Álvaro se regocijaba del instante. Saboreando el coñac que acababa de servirle el camarero, encendió un cigarrillo y fumó plácidamente mientras veía caer la lluvia desde el porche acristalado. Pagó la consumición y volvió corriendo al coche en el momento en que arreciaba el aguacero.
Por aquel camino la ciudad distaba apenas tres kilómetros a través de una estrecha carretera que se interna en el bosque y serpentea entre los álamos para evitar las quebradas. En los días de buen tiempo era un placer escuchar el trino de los pájaros y percibir el colorido encarnado de las copas de los árboles. Entonces, con suerte y un poco de atención, se pueden ver ardillas y garduñas jugueteando veloces por sus ramas, y al azor sobrevolando majestuoso el límpido cielo azul de la montaña.
Ahora las hojas caídas cubrían el bosque de una alfombra esponjosa de tonos terrosos y naranjas. Con la lluvia cesaban los cantos de los pájaros y todo lo inundaba el rumor crepitante de millones de gotas estrelladas contra el suelo, y el viento silbante penetrando impetuoso entre las ramas y los troncos chorreantes de los árboles.
Al abandonar el bosque, el camino desciende por una suave colina a cuyo fondo, tras un recodo, se levanta el Pueblo Viejo alrededor de la torre oscura de su imponente y vetusto campanario.
Álvaro deja atrás una rotonda y se introduce en un laberinto de callejuelas estrechas de casas bajas con las puertas y postigos cerrados a cal y canto.

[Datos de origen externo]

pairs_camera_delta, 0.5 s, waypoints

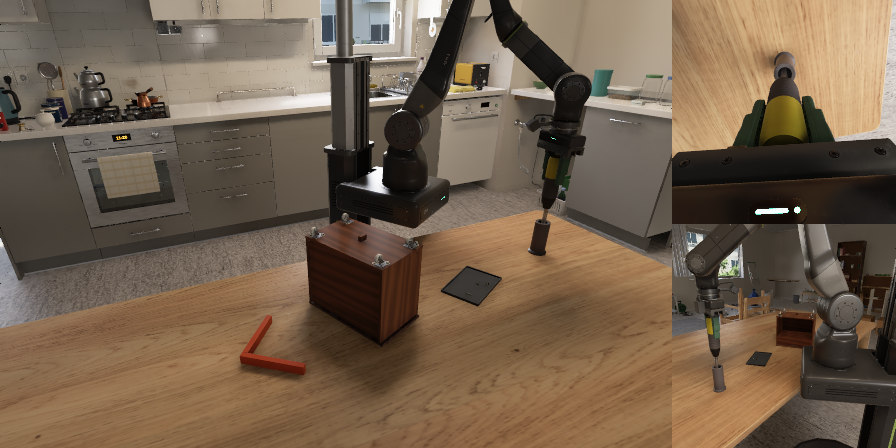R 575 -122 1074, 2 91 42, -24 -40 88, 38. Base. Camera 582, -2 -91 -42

Por los tejados se precipitan cortinas de agua que se estrellan contra el suelo, y en ocasiones anega el parabrisas impidiendo la visión por un instante. Justo al alcanzar la vieja plaza comprueba que está escampando; al bajar la ventanilla percibe un aroma conocido, de bizcocho, canela y azúcar quemado. Desde el coche divisa la panadería de donde proviene el aroma, y a través de los cristales, en su interior, la figura de una mujer hermosa que le está mirando y a la que él también mira durante apenas un instante para después continuar la marcha. Enseguida la lluvia cesa por completo y la gente vuelve a tomar las calles con el bullicio acostumbrado y el ánimo más fresco y limpio, exactamente igual que el ambiente que respira la ciudad después de aquella efímera aunque hermosa tormenta de otoño recién llegado.